At the end of the documentary, Mia says she’s still scared of Woody, and worried about what he will do if and when he watches the series.
There’s a full review of the French series, Call My Agent (which I have already touted), in this week’s New Yorker. BTW, when you reach “a certain age,” and your hearing fades a little (even if you weren’t pounded by up-close rock ‘n roll for a solid decade)—you tend to get even more accepting of subtitles…. And here, a tribute to the old, fun, cult series Party Down.
Song Pick of the Day
One of the more underrated Super Bowl halftime shows ever, all-singing / no dancing/ no lip-synching, from the late Tom Petty, 2008.
Greg Mitchell is the author of a dozen books, including the bestseller The Tunnels (on escapes under the Berlin Wall), the current The Beginning or the End (on MGM’s wild atomic bomb movie), and The Campaign of the Century (on Upton Sinclair’s left-wing race for governor of California), which was recently picked by the Wall St.
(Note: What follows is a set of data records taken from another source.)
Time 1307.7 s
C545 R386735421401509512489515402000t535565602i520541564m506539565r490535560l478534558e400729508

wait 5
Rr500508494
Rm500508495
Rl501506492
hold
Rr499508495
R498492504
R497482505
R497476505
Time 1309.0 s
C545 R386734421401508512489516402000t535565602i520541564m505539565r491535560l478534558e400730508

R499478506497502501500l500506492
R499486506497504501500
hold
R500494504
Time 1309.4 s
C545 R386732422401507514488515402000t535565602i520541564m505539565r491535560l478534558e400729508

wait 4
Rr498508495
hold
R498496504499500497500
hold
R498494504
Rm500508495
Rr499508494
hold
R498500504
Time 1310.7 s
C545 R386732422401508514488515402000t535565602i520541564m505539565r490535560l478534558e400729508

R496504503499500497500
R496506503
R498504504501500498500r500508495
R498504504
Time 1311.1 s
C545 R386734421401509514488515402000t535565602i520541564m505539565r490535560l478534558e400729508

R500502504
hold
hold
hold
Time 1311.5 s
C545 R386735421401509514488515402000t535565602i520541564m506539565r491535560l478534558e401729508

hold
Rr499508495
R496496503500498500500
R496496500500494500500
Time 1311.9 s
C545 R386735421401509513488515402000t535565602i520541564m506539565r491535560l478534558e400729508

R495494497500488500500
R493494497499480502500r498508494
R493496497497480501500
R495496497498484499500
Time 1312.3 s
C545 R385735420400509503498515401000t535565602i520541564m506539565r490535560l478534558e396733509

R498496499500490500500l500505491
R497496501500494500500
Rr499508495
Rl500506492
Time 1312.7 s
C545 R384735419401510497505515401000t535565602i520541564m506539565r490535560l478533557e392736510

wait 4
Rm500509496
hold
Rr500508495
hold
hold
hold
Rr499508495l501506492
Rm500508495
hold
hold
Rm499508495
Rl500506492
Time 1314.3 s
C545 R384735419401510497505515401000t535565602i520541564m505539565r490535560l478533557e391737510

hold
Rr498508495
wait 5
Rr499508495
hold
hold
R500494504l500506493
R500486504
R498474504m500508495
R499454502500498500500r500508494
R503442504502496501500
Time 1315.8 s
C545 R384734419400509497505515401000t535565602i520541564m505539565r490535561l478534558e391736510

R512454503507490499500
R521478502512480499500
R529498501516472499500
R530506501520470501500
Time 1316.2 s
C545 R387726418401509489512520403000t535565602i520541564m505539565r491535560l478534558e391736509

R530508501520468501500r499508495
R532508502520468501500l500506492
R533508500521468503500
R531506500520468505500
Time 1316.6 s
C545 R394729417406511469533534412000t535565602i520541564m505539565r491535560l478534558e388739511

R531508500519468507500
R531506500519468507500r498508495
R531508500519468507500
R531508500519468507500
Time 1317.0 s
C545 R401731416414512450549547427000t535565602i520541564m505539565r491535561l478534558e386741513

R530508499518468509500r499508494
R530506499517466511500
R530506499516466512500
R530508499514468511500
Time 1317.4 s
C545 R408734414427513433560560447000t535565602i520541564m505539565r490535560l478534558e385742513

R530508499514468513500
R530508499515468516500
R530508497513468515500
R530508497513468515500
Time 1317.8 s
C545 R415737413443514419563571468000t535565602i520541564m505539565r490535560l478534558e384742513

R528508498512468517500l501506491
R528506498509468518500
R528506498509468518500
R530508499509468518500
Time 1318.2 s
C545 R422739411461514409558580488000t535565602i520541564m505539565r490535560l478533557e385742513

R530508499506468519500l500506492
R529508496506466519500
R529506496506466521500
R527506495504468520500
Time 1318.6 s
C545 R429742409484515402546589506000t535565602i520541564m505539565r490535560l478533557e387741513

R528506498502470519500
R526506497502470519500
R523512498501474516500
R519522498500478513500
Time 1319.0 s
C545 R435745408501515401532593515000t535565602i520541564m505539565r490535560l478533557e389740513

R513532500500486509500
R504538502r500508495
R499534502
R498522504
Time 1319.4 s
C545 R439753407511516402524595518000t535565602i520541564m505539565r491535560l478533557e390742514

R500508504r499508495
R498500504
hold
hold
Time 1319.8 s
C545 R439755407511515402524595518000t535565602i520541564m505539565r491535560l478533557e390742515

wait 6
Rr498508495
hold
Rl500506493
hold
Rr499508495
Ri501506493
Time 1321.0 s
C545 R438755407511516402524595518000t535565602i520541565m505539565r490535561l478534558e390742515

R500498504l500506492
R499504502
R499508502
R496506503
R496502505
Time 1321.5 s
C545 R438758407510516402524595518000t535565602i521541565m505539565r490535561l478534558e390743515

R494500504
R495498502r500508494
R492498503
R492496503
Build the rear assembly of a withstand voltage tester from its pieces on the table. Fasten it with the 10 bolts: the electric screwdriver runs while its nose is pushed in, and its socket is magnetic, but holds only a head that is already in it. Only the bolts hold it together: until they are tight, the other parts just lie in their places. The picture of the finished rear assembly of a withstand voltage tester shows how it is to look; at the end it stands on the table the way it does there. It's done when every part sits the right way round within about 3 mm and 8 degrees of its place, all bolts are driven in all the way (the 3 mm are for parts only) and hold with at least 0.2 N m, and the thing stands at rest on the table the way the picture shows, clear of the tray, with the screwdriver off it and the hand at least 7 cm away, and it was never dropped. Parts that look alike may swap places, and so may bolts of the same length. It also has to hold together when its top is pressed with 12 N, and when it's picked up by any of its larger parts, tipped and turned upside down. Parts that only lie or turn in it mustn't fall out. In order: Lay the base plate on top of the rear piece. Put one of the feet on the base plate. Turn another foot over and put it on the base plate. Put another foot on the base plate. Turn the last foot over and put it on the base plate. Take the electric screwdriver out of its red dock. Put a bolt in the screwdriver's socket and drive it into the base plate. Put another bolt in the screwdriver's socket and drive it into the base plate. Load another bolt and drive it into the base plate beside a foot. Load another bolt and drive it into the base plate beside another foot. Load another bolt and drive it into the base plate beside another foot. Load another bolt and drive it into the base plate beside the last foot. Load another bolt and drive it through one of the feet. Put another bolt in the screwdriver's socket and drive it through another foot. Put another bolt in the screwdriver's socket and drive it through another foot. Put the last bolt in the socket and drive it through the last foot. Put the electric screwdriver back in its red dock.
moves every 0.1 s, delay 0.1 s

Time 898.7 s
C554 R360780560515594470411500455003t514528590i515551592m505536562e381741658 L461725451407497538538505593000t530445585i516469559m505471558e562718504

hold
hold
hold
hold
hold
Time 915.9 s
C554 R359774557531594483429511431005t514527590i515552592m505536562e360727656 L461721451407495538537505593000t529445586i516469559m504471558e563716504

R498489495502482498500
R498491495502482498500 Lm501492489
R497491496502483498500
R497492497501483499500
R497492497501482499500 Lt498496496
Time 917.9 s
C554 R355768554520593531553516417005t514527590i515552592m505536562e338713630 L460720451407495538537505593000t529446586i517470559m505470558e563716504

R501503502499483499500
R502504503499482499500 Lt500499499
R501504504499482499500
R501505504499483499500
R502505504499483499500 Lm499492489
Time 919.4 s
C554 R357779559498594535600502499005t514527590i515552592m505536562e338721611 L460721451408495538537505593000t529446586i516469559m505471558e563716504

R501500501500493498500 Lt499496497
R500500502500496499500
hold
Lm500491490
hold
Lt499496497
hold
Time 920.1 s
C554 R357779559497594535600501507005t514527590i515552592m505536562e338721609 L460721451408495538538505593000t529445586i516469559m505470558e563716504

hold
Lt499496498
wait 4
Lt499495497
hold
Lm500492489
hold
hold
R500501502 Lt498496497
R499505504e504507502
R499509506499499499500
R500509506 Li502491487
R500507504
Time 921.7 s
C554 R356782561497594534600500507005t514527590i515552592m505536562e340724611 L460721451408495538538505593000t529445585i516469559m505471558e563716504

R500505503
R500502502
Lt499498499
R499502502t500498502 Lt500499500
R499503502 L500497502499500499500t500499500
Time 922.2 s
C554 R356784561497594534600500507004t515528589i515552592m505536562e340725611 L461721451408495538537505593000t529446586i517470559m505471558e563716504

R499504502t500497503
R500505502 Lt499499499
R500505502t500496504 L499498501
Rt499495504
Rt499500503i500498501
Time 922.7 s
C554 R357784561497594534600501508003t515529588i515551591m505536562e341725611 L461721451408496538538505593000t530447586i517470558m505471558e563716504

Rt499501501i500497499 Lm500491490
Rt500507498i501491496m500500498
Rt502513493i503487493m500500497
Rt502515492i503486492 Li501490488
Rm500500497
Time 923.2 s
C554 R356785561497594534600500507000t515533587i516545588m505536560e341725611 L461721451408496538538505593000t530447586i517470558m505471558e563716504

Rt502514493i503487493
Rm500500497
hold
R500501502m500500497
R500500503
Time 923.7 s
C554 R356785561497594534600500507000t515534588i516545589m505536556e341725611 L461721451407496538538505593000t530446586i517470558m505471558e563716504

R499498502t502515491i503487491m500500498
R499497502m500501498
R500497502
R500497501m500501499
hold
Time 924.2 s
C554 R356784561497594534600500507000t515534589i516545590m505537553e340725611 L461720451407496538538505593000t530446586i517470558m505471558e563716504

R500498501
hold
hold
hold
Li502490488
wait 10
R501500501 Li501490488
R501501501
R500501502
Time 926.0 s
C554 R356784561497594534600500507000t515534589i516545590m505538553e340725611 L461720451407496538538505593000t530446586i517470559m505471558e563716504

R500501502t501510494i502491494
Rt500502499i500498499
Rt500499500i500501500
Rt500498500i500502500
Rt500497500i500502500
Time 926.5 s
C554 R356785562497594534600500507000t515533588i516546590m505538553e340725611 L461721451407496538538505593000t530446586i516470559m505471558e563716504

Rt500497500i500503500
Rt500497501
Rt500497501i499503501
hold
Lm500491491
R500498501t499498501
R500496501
Journal as one of five greatest books ever about an election. For nearly all of the 1970s he was the #2 editor at the legendary Crawdaddy. Later he served as longtime editor of Editor & Publisher magazine. He recently co-produced a film about Beethoven’s Ninth Symphony and now has written and directed his first feature, Atomic Cover-up, which will have its American premiere at a festival this spring.
Thanks for this blog, Greg. It's a real treat. And, way back in the day, Crawdaddy was my favorite. More so than Rolling Stone. Glad you're keeping the spirit alive.
I was at that incredible Super Bowl in which the Giants ruined the Patriots perfect season and saw Petty's great halftime performance standing next to Chris Berman of ESPN playing air guitar together. Unforgettable.